Agent 714 had seen warzones before. Iraq. Vladivostok. The coastal siege of Hainan.
But this was different.
The Grimm Estate – once a pristine English manor atop carefully trimmed hills – now looked like God had struck it with both hands and laughed. The upper grounds were gutted, foundations cratered, the iron gates twisted like vines. What hadn't been reduced to ash had been turned to something far stranger.
Gold.
Not coins. Not bars. Not wealth. Wounds.
It ran through the wreckage like infection – veins of gleaming metal split the earth where fire had once bloomed. Gilded branches jutted from blackened tree stumps. A clawfoot bathtub had been fused sideways into the trunk of an oak, its porcelain peeled open like a flower, rimmed in gold.
A fallen statue – or what might've once been a statue – lay face-down in the rubble. It was shaped like a peacock, its feathers so finely rendered in hammered gold they caught the light even through the ash. The eyes had no pupils. Just cold, convex mirrors.
But stranger still were the weapons.
Long spears of gold jutted from the ground at unnatural angles – some impaled through the wreckage of walls, others arcing skyward like molten lightning frozen mid-strike. She paused near one and studied it.
The metal wasn't forged. It was grown – spiralled, layered, like it had erupted from the ground itself. The tip was barbed, beautiful, and cruel. One was still humming faintly, heat shimmering off it.
She crouched.
It wasn't just gold.
It was something trying to imitate permanence. Like a god's version of steel. Artifacts of violence left behind not by man but by something that thought it was greater.
Something that believed beauty meant obedience.
She crouched behind a fallen column, scanning the landscape through blacked-out thermal goggles. No visible heat signatures near the front. But in the ruins of the old manor's foundation, smoke still curled. Fire still smouldered.
It hadn't gone cold.
She adjusted the scarf around her lower face and pulled the hood lower. The uniform she wore was cobbled together from three sources: British disaster relief, Grimm Institute medic, and one of her own suppressed-ops loadouts. Blended perfectly. Official, but forgettable.
She moved like shadow.
Past the twisted remains of a limousine – windows shattered, wheels melted into the flagstone. Past the remains of what might've once been a marble statue, now a puddle of gold with a stretched, screaming face frozen on its surface.
The Institute's "front" was dead.
But its back – the part no one saw – was still alive.
She made her way around to the far slope, eyes scanning the treeline. There, half-sunken into the earth like an unearthed sarcophagus, was the buried entrance shaft. The real one.
And the military-grade construction site growing around it.
Barbed wire. Two mobile floodlights. Camouflaged fencing pretending to be brush. A generator hummed somewhere behind a hill. The path down was flanked by two guards in unmarked white Armor, rifles hanging low but fingers tight on the grip.
She watched from above as a team of men in exoskeletons dragged scorched debris away from a partially collapsed access tunnel.
They weren't salvaging. They were building.

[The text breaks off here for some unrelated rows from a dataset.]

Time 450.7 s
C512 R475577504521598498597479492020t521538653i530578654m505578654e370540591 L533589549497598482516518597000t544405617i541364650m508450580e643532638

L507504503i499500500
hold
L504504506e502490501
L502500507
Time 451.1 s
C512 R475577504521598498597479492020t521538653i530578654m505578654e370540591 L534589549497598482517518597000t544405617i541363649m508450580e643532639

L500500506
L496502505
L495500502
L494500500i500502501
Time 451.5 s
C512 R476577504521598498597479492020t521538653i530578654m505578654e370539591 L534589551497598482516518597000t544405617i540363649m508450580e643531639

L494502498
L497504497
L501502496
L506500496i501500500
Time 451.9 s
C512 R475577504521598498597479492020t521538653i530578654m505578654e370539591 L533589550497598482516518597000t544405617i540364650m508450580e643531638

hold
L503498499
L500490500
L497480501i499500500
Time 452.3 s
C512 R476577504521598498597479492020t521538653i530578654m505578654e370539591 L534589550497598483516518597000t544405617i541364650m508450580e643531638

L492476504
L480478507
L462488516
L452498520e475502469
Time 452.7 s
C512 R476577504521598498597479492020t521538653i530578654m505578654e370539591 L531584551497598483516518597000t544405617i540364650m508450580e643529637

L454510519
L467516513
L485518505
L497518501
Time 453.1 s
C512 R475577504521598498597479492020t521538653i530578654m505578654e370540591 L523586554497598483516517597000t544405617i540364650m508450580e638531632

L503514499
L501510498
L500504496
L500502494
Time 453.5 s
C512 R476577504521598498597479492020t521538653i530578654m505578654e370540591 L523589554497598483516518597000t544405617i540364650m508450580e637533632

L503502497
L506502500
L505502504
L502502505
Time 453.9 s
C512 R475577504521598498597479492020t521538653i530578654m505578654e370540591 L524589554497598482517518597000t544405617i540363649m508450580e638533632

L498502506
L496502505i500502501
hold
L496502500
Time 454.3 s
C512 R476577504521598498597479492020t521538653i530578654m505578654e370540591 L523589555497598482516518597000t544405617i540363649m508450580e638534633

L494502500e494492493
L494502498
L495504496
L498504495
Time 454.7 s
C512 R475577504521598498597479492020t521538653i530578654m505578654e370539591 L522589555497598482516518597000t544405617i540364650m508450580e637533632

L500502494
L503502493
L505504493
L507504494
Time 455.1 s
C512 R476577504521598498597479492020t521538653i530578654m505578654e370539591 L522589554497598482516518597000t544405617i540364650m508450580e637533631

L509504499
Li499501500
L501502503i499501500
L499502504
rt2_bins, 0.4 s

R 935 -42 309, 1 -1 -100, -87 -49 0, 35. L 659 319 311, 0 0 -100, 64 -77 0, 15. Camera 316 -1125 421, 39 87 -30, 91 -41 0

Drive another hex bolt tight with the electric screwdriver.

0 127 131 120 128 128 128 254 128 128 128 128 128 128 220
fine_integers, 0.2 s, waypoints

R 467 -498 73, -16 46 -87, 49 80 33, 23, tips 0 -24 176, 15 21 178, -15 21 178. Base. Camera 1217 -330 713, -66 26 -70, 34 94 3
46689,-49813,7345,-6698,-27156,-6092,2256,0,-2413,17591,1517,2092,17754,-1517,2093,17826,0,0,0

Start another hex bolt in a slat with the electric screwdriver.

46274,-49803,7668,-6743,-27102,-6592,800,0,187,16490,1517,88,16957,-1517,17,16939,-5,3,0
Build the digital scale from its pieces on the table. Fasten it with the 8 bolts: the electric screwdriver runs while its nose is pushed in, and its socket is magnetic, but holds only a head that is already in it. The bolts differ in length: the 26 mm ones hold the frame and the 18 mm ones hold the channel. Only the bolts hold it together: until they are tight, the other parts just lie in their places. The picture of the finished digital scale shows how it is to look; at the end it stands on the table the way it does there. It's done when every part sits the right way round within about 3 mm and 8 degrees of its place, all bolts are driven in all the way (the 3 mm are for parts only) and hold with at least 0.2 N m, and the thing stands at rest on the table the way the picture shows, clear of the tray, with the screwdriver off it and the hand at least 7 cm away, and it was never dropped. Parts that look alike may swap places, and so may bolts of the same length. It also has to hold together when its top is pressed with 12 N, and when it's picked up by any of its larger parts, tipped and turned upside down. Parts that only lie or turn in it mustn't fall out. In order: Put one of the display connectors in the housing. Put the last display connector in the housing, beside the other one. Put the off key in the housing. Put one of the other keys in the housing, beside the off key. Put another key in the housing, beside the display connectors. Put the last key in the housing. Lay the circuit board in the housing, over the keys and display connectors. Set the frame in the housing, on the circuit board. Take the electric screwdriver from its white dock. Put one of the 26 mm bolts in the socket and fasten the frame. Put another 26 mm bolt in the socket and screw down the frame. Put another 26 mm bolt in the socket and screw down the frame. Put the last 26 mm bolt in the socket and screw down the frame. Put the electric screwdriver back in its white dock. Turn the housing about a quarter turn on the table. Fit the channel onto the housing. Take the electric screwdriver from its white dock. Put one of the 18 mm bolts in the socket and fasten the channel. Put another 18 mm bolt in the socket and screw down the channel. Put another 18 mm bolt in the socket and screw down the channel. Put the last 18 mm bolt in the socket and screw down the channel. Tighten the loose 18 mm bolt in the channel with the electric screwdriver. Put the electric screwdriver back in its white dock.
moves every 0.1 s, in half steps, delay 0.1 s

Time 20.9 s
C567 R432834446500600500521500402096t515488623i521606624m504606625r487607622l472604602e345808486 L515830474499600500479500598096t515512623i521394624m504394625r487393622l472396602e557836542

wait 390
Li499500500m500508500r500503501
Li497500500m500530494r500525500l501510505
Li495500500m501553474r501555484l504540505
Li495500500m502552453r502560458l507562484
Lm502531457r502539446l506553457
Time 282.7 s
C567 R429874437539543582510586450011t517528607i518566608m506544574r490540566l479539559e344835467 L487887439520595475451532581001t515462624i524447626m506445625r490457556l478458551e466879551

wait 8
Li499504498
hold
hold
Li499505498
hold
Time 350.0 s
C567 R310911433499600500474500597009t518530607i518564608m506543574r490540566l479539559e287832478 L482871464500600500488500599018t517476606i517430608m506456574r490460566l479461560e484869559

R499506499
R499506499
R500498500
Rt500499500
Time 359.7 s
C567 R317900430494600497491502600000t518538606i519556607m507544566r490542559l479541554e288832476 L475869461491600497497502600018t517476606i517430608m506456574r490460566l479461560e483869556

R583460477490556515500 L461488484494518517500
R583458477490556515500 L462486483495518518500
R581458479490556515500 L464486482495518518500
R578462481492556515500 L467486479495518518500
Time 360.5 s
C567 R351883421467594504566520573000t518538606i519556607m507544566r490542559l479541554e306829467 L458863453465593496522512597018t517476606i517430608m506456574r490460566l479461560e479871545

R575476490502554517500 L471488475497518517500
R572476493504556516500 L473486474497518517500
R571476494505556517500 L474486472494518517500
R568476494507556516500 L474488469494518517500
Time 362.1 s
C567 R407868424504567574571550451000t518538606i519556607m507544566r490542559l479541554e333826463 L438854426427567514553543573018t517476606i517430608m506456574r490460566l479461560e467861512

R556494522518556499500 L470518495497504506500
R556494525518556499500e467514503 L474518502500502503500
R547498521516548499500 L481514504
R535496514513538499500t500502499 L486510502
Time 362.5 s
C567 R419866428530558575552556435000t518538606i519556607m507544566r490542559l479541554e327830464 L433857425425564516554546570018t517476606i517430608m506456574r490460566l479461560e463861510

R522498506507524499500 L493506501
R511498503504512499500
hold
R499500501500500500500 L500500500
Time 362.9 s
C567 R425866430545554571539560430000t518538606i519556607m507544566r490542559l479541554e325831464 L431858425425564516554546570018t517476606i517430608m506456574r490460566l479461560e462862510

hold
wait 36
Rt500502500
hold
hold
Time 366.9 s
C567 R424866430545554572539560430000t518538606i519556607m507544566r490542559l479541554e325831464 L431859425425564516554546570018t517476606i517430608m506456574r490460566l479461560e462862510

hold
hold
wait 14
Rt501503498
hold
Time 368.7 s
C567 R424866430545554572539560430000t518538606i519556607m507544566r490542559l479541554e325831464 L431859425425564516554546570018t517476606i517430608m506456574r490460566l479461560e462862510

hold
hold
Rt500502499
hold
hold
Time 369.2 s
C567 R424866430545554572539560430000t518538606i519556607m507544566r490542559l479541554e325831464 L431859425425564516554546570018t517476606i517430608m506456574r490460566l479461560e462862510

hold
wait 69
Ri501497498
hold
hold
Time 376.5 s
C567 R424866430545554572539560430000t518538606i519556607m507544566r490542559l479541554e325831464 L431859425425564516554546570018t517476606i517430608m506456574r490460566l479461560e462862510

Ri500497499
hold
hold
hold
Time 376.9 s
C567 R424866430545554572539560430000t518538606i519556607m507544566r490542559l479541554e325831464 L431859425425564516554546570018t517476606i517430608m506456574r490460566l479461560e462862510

Beneath it all – the collapsed stone, the gold-flecked wreckage, the dead – someone had ordered a reconstruction. Not to restore the Institute's public image.
To bury something deeper.
She needed to get inside.
Agent 714 turned, vanished into the woods, and re-emerged five minutes later in a different posture, a different walk. Shoulders loosened. Back straighter. She clipped a white band around her arm – printed with a falsified Institute crest and construction clearance badge – and stepped onto the site like she'd been summoned there.
One of the guards turned toward her.
She didn't blink.
"Late dispatch. Logistics review from Scotland. Ten-minute window. Don't get in my way."
She didn't wait for approval. Just walked past.
People who shouldn't be there never asked for permission.
She descended into the slope as the gold-flecked rubble closed behind her.
…………………
The descent grew stranger the deeper she went.
What had once been clinical and modular – prefab steel tunnels, airlock doors, security checkpoints – now looked like a buried skeleton trying to claw its way free. Entire corridors had collapsed inwards, girders twisted like bone, red emergency lights flashing intermittently through clouds of dust. The air grew damp. Metallic. Cold.
Agent 714 passed a rusted elevator shaft and followed the fallback path deeper into what her stolen maps had labelled "Core Research Vault – Black Clearance Only."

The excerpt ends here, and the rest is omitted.